Saturday, April 21, 2012

Overheard at the Ballpark

Today my husband and I went with some dear friends of ours, Matt and Jillian, to a Detroit Tigers game.  Our journey there began in early March when Matt and I were chatting via Facebook message about Beyond Belief: Finding the Strength to Come Back, Josh Hamilton's autobiography.  Matt, Jillian, and I had recently read the book, and Matt and I were discussing how fun it would be to watch Josh and the Texas Rangers play when they made it to Detroit.  It happened to be this weekend, and today worked perfectly for all of us. 

Last night, my husband and I sent our kids off to Grandma and Grandpa's house, enjoyed dinner out at Licari's Sicilian Pizza Kitchen, slept in a bit this morning, and then climbed into Jillian's Honda Pilot for the trip to the Big D.  It was cloudy.  It was windy.  It was disappointing, because a rainout Friday night pushed the pitching off by a game, and we didn't get to see Justin Verlander pitch.  It was COLD.  And the first inning was terrible.  Rick Porcello let 8 runs cross the plate, and only one of them was a home run (go, Josh!).  The Rangers made it all the way through their batting order 1 1/2 times.  In the 1st inning.  The Tigers wouldn't get that far until the 5th.  Things settled in, but it was still cold and ugly.  And we were in the bleachers, and there were rowdy people all around us, and there were a lot of funny things to overhear.

So, here it is.  As overheard in the car and at a cold and windy blowout game at Comerica Park:

*NOTE: Names have NOT been changed to protect the guilty, and context is provided only when it serves my purposes.

"Why can't Verlander pitch both games?"  Random lady in line at the Mexican place
"I don't know anything about baseball.  I just know that Verlander is my next husband."  Same random lady after Jillian explained that Justin's arm would fall off if he pitched two games

"The case of Natty Ice I drank before coming here doesn't really help the situation any."  Drunk girl sitting behind us

"I hate these nail-biter games.  They make me so nervous!"  Beka's dad, in a text message during the 1st inning, when the score reached 8-0
"Oh, is there a game going on?  I thought it was Rangers batting practice."  Beka's response

"Lady, I'm going to rip your visor off and take your bubbles."  Jillian

"That's not your real hair." Matt, as muttered under his breath and subsequently overheard by the woman with the fake hair sitting several rows ahead of us.  She then lifted her visor off to demonstrate.
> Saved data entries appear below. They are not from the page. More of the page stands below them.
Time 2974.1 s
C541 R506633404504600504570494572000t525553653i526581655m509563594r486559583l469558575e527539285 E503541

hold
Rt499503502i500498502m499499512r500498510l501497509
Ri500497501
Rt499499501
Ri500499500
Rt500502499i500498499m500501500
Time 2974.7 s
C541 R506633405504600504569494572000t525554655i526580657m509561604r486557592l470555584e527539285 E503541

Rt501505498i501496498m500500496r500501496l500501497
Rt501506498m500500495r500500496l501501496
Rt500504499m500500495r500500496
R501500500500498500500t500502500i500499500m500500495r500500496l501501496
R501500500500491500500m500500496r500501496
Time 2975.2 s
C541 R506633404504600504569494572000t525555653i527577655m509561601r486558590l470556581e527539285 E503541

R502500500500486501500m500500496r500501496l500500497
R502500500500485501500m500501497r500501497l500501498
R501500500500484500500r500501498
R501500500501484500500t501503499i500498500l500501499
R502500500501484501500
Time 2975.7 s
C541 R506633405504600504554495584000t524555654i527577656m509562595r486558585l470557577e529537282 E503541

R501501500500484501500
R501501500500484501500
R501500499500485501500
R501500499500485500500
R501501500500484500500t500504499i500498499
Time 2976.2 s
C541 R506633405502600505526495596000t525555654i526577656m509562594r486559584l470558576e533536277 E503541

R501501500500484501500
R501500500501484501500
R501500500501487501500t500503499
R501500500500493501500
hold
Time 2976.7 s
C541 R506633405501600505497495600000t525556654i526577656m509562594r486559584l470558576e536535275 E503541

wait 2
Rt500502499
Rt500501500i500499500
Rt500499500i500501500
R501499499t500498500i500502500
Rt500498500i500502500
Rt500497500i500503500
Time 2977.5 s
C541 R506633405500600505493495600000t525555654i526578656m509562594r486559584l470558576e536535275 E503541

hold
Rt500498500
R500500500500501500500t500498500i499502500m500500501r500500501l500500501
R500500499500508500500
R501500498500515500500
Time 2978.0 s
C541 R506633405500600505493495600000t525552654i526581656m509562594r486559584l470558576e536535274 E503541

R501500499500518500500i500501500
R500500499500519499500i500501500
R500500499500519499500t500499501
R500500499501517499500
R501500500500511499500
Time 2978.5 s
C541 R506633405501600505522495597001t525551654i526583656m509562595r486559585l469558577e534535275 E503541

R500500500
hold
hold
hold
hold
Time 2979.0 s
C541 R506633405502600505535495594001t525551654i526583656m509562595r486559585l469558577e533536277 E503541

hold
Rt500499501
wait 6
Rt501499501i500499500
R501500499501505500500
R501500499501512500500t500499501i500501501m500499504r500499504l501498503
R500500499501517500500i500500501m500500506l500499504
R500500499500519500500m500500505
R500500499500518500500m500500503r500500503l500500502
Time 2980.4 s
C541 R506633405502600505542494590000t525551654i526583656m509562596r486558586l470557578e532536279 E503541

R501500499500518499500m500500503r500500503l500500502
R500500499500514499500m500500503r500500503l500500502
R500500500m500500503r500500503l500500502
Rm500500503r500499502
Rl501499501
"Stop it.  This isn't a wedding."  Jillian

"I've never been afraid to say how I feel."  Jillian
"That's why you scared me."  Matt
"Yes.  That's why I was afraid of you."  Beka, at the exact moment Matt was responding

"Now she's dancing.  That's why I don't like women."  Beka

"I used to get the two cheeseburgers meal supersized.  When I was ten years old."  Matt

"I can't stand Ben Roethlisberger as a person."  Beka
"Well, I'm not really talking to him much personally, so I don't mind all that."  Matt
Less than two hours later:
"I can't stand Ty Cobb.  He was a terrible person."  Matt

"I'm not too excited about Trader Joe's.  Isn't it just some big flea market?"  Matt

"Do you realize that you never see baby pigeons?  You only see adult pigeons."
"...There is no such thing as baby pigeons."  Random drunk girls behind us, arriving at this conclusion after a five-minute conversation consisting of comments exactly like the first line

"I'm going to start calling you guys camels and bring you a vat of water."  Red Robin waitress to Beau

"Sister, you just keep driving your handicapped car!" Jillian


"That's so racist!"  Matt, to Jillian
"I didn't say anything!"  Jillian, pretending there was a defense for her actions
"I knew what you were thinking!"  Matt

"I made a White Power shirt."  Jillian
"Well, we had a Black Power one, too, so we were equal opportunity."  Matt

"You were right two times today, Beau."  Beka
"No.  I was right three.  That time and two others."  Beau
"You cheated!"  Beka, Matt, and Jillian
"Not every time."  Beau

"Oh, s---."  70+-year-old woman, after realizing she and her husband were on the kiss cam

"Is there a rest area coming up?  I need to stop.  I drank a lot of water."  Beau
"Where's the hump where you store your water, Camel?"  Matt

We had a great time!  Can't wait until our next double date with the crazy Gajtkas.

2 comments:

Jillian said...

Plus other crazy one liners that are not appropriate for this post :)

Allison @ The Golden Sycamore said...

LOL!! Love it! Sounds like you guys had a great time despite the depressing loss!